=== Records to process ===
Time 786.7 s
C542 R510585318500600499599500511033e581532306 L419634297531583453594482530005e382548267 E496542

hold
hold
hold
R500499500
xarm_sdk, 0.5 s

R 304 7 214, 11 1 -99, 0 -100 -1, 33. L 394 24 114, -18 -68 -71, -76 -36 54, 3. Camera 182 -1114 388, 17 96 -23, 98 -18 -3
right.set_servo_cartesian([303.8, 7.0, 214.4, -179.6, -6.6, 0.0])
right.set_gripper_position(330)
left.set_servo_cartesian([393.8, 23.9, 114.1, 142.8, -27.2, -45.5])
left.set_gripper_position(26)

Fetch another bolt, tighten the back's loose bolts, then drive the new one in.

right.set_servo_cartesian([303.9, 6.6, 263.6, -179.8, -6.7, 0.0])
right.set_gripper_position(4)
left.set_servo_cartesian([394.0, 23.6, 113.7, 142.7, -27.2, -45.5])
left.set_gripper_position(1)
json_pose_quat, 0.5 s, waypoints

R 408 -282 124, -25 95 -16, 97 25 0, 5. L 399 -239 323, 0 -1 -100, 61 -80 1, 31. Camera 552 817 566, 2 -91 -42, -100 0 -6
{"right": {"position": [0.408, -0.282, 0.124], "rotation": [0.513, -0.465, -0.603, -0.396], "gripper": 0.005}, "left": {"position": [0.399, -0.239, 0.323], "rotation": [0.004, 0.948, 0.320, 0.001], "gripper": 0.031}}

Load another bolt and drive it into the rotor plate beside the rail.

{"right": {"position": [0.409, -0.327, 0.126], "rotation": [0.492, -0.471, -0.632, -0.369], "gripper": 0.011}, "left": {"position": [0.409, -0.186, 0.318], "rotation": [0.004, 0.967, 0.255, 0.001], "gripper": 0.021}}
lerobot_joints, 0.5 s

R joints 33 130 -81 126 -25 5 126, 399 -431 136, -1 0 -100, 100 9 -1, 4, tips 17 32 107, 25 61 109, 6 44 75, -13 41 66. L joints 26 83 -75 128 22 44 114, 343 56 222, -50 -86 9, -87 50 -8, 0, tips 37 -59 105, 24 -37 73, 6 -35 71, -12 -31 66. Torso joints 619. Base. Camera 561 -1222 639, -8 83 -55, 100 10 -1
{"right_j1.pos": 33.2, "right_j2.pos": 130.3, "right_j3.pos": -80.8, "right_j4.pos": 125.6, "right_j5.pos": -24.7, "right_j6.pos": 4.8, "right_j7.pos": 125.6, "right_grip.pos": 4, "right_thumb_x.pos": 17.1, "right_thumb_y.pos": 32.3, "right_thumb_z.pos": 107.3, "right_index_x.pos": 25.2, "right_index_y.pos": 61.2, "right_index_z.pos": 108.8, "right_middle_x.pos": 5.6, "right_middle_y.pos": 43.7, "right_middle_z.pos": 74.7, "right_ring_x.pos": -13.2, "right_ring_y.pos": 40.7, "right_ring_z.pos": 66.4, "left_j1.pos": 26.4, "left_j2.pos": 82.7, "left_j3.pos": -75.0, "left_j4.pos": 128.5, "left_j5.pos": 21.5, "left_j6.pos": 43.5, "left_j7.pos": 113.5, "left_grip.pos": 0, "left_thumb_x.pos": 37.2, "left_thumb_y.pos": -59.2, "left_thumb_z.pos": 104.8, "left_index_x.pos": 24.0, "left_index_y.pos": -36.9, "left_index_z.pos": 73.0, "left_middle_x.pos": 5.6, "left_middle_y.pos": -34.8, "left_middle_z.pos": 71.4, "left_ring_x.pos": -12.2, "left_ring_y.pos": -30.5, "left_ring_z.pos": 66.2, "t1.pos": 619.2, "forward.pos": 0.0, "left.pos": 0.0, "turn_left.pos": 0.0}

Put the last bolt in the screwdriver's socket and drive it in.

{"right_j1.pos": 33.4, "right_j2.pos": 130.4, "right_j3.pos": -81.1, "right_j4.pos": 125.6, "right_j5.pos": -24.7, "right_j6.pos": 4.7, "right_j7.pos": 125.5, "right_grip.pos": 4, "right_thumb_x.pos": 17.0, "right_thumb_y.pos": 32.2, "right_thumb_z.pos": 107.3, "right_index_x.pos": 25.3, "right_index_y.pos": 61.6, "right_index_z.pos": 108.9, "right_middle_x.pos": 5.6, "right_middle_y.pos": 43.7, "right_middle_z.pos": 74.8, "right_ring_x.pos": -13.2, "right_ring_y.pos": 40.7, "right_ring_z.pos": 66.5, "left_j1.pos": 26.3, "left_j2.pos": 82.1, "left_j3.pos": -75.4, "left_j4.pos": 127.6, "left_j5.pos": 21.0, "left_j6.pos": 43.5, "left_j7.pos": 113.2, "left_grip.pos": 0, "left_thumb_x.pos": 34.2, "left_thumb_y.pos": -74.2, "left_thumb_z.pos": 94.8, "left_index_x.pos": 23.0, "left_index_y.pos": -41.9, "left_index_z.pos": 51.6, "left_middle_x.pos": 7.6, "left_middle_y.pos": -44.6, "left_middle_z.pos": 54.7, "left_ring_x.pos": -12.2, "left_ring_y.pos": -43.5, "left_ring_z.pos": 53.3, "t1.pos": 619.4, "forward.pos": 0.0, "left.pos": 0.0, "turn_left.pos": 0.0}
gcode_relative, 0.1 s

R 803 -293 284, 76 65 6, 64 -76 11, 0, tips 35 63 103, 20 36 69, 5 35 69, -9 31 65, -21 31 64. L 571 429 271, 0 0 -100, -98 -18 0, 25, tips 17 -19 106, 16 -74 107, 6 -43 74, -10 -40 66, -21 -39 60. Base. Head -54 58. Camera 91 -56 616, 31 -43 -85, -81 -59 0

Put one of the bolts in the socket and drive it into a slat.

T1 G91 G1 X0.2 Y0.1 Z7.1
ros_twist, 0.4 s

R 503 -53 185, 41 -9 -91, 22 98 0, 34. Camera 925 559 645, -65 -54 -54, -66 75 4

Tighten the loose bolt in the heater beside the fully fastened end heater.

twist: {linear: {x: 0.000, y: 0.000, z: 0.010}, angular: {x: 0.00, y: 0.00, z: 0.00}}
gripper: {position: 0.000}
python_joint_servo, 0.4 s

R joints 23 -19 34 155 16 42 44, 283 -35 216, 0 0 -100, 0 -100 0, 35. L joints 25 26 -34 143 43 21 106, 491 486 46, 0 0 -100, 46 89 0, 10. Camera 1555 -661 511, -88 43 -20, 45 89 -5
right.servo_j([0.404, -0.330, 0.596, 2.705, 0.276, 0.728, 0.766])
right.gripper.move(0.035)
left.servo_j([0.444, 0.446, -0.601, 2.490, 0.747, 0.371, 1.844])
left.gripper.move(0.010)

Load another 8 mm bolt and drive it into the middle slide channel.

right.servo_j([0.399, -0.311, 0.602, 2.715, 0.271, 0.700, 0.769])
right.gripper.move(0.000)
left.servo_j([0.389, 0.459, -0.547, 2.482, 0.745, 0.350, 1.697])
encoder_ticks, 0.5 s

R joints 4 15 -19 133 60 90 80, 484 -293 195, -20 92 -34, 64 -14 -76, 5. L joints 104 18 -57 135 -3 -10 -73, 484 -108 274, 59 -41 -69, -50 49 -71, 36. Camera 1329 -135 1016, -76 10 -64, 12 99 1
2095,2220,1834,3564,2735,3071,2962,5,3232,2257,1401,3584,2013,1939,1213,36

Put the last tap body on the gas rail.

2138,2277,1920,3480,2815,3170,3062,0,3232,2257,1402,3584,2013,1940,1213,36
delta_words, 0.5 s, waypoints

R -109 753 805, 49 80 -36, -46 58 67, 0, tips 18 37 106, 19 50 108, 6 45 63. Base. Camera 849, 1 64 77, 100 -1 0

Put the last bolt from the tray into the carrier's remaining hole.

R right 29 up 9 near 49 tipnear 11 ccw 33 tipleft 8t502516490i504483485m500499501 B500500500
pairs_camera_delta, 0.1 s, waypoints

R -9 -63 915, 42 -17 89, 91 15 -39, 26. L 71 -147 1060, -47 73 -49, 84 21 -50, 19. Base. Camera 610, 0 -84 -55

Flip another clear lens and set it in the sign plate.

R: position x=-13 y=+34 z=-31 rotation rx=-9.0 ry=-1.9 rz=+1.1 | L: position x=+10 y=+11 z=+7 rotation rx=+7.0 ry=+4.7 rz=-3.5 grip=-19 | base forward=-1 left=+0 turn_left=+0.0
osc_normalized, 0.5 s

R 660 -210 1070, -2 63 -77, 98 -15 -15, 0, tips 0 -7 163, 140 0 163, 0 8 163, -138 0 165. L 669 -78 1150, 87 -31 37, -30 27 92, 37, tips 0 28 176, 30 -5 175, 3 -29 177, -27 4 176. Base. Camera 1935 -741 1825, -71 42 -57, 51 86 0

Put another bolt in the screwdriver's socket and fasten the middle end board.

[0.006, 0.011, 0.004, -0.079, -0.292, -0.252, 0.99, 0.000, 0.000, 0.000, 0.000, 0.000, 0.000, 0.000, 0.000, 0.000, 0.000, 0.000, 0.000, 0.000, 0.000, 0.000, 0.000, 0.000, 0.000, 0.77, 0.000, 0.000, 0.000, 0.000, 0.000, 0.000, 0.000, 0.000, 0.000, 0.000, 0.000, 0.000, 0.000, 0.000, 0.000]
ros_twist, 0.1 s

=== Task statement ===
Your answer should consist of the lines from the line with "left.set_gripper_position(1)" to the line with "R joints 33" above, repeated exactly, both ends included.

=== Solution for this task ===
left.set_gripper_position(1)
json_pose_quat, 0.5 s, waypoints

R 408 -282 124, -25 95 -16, 97 25 0, 5. L 399 -239 323, 0 -1 -100, 61 -80 1, 31. Camera 552 817 566, 2 -91 -42, -100 0 -6
{"right": {"position": [0.408, -0.282, 0.124], "rotation": [0.513, -0.465, -0.603, -0.396], "gripper": 0.005}, "left": {"position": [0.399, -0.239, 0.323], "rotation": [0.004, 0.948, 0.320, 0.001], "gripper": 0.031}}

Load another bolt and drive it into the rotor plate beside the rail.

{"right": {"position": [0.409, -0.327, 0.126], "rotation": [0.492, -0.471, -0.632, -0.369], "gripper": 0.011}, "left": {"position": [0.409, -0.186, 0.318], "rotation": [0.004, 0.967, 0.255, 0.001], "gripper": 0.021}}
lerobot_joints, 0.5 s

R joints 33 130 -81 126 -25 5 126, 399 -431 136, -1 0 -100, 100 9 -1, 4, tips 17 32 107, 25 61 109, 6 44 75, -13 41 66. L joints 26 83 -75 128 22 44 114, 343 56 222, -50 -86 9, -87 50 -8, 0, tips 37 -59 105, 24 -37 73, 6 -35 71, -12 -31 66. Torso joints 619. Base. Camera 561 -1222 639, -8 83 -55, 100 10 -1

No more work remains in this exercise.